Ce ne sont pas des climatologues. À mon avis, le changement climatique ne date pas du début du XXe siècle. Si vous souhaitez comprendre le climat et le changement climatique, il est essentiel de connaître des notions telles que la période de l'Éocène et les caractéristiques climatiques de cette époque. L'Éocène remonte à environ 40 millions d'années, et la planète était alors presque entièrement recouverte d'arbres.

Les gymnospores étaient présentes, car les angiospores n'étaient pas encore apparues. Cependant, la végétation était dense d'un pôle à l'autre, et c'était une période relativement reculée. Les niveaux de CO2 – bien que ces mesures soient approximatives, elles restent assez fiables – étaient d'environ 2 700 parties par million. Aujourd'hui, ils atteignent 340, soit un peu plus que les 270 niveaux historiques, antérieurs à la pollution atmosphérique. L'écart entre 340 et 2 700 est considérable.

Cela est probablement dû au fait que l'orbite terrestre ne suit pas une direction fixe. La Terre tourne autour de ses pôles, ce qui entraîne des changements de direction et donc des accélérations et des décélérations. Cela se manifeste dans toutes les directions sur de longues périodes, et c'est en réalité prévisible.

Ce ne sont pas des phénomènes étranges ; c'est une immense taupe, influencée par toutes ces autres planètes. Nous devrions être capables d'interpréter ces données et de les comprendre en termes de climatologie. Au cours des derniers millions d'années, notre espèce a connu un certain succès car le climat a changé rapidement et nous avons su nous y adapter.

 

C'est l'état naturel des choses ici. Et ce n'est pas grâce à nous ; c'est parce que nous sommes là que nous sommes. Et c'est absurde que certains prétendent avoir sauvé la Terre de nous.

Nous sommes comme la mouche qui pousse sur les rochers. Nous n'y jouons qu'un rôle mineur. En réalité, si.

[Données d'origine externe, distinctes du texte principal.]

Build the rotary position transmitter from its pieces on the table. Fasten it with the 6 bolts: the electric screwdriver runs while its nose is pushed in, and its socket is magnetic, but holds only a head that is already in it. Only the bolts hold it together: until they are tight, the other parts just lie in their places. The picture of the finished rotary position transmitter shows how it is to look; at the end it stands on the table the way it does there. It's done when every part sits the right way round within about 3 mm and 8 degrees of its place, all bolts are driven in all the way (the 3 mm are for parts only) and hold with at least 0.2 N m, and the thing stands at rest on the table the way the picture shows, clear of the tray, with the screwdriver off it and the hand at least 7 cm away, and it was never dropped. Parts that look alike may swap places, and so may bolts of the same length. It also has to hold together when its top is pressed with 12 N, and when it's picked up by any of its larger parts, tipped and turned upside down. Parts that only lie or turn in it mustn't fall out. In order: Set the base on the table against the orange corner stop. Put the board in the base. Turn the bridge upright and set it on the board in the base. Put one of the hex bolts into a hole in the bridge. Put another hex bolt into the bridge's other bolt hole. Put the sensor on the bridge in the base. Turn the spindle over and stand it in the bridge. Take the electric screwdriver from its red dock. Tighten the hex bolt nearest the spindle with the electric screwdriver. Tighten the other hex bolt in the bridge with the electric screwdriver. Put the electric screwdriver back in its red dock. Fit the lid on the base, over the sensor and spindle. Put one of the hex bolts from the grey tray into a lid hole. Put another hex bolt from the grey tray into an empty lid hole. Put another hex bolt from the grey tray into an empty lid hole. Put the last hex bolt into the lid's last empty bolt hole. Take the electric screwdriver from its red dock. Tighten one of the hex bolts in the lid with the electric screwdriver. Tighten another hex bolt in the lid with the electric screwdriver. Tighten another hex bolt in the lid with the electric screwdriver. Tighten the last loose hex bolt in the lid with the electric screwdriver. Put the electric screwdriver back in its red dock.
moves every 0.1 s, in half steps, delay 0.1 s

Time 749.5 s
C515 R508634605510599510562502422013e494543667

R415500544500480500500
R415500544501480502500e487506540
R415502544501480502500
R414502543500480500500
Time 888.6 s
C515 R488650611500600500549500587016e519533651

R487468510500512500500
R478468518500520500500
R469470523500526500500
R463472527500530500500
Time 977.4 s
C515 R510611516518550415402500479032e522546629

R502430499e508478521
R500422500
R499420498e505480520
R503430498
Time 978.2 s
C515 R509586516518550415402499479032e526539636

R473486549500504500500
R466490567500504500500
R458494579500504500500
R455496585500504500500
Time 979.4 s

Nous avons dépassé notre rôle ici. Et c'est un paradigme absurde qui nous a permis d'envahir tout un domaine. Et tous les vrais climatologues ont été remplacés par ces types qui conçoivent des modèles de circulation générale prédisant que si tel ou tel événement se produit, la température augmentera de 5 degrés dans les prochains jours… À mon avis, la climatologie est devenue une véritable farce.

Les vrais climatologues réfléchissent aux grandes époques que la Terre a traversées de notre point de vue, mais les jeunes qui s'informent, se réunissent à Copenhague et décident que tout le monde doit arrêter de cuisiner dans des réserves de combustible en Afrique, ou je ne sais quoi, eux, ils n'y connaissent rien. Absolument rien.